Social Transformations from the Mobile Internet
A special issue of Future Internet (ISSN 1999-5903).
Deadline for manuscript submissions: closed (15 November 2011) | Viewed by 102882
Special Issue Editor
Interests: embodied space in digital environments; mobile technologies; pervasive computing; mapping and representations of space; performance studies; game studies; social media
Special Issue Information
In the first lines of Howard Rheingold’s seminal book on pervasive computing, Smart Mobs, he notes an observation he had in Japan that changed the way he thought about mobile technologies: “The first signs of the next shift began to reveal themselves to me on a spring afternoon. That was when I began to notice people on the streets of Tokyo staring at their mobile phones instead of talking to them” (2002, p. xi). This shift from using a mobile device as a voice communication medium toward usages that focus on data (specifically the “mobile Internet”) heralds the era of physical and pervasive computing culture. This culture is characterized by the ubiquity of the Internet, as it is woven into the fabric of daily life, typically so commonplace that we are often rarely aware of the extent of this integration. The effects of moving from a fixed-location Internet to a mobile Internet are far reaching. This special issue of Future Internet seeks to elaborate on the various cultural transformations brought about by the mobile Internet.

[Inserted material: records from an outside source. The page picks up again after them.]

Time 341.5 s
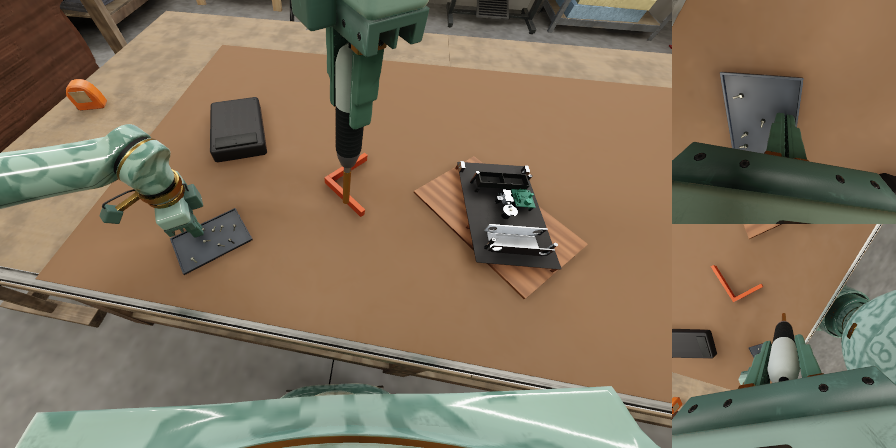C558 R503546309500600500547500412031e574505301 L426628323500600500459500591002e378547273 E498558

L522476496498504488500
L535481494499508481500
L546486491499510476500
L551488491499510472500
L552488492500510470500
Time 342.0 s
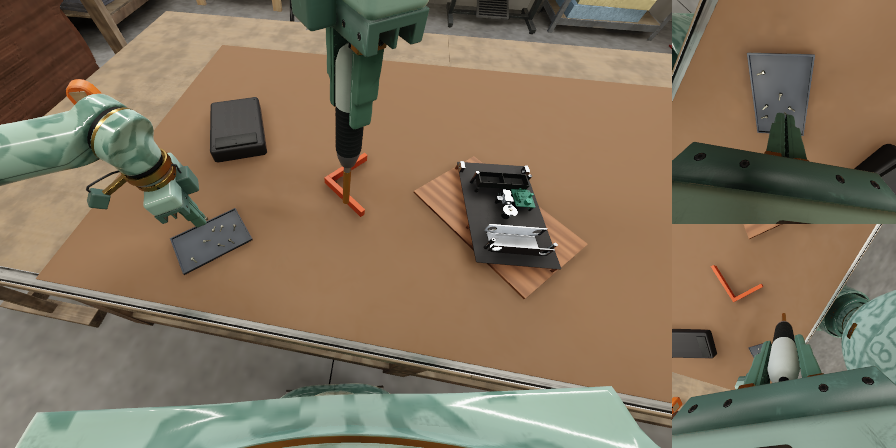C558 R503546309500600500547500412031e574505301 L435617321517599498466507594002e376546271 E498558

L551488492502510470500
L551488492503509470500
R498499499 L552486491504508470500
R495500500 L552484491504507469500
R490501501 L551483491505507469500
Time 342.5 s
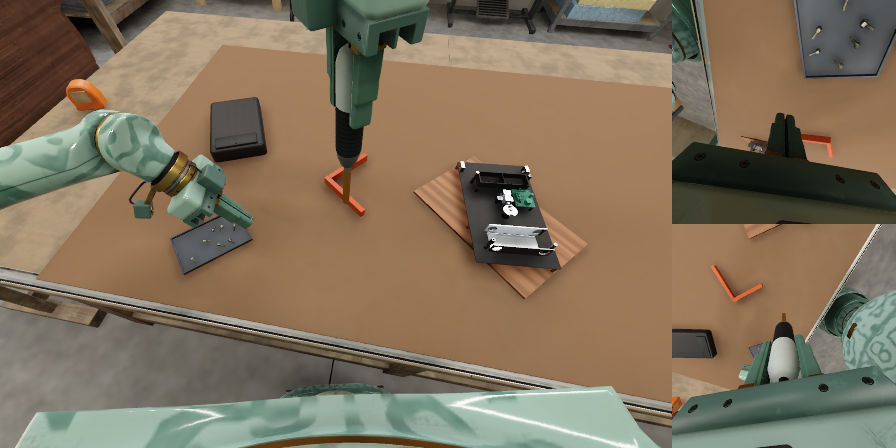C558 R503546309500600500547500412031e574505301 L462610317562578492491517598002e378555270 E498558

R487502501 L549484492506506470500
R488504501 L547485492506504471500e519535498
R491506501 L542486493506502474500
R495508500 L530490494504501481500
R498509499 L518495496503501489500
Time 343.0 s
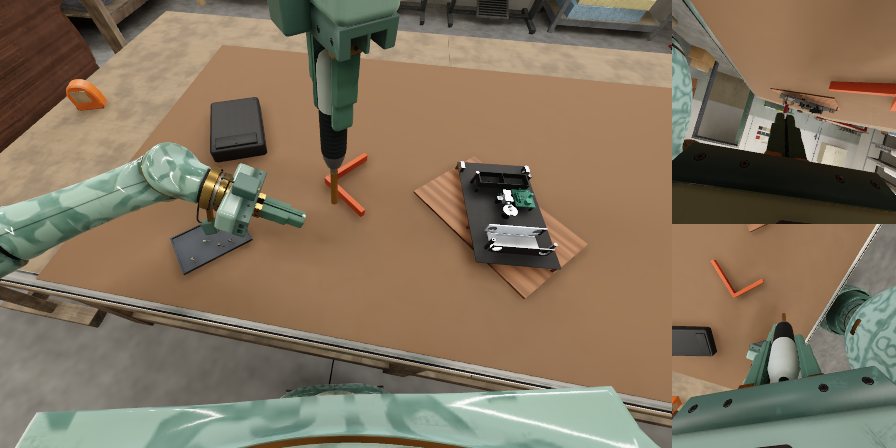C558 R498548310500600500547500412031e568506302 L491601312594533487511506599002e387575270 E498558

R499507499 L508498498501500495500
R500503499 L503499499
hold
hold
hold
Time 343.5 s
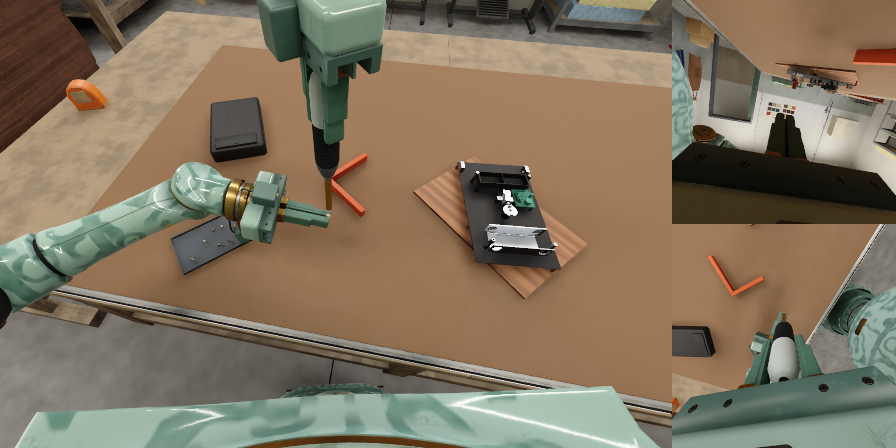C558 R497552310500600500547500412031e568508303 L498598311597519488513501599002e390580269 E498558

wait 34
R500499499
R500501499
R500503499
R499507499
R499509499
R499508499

Possible topics of interest include:
- the transformation of online spatiality
- uses of the mobile Internet in the arts
- confronting the digital divide with the mobile internet
- site-specificity of information (and information visualization)
- location-based social media
- mobile mapping and representations of space
- modes of embodiment across the mobile Internet
- consequences of the move from voice to data on mobile phones
- social research of the “Always-on/Always-on-you” internet
- effects of the mobile internet on temporal experiences (work, leisure, the “in-between”)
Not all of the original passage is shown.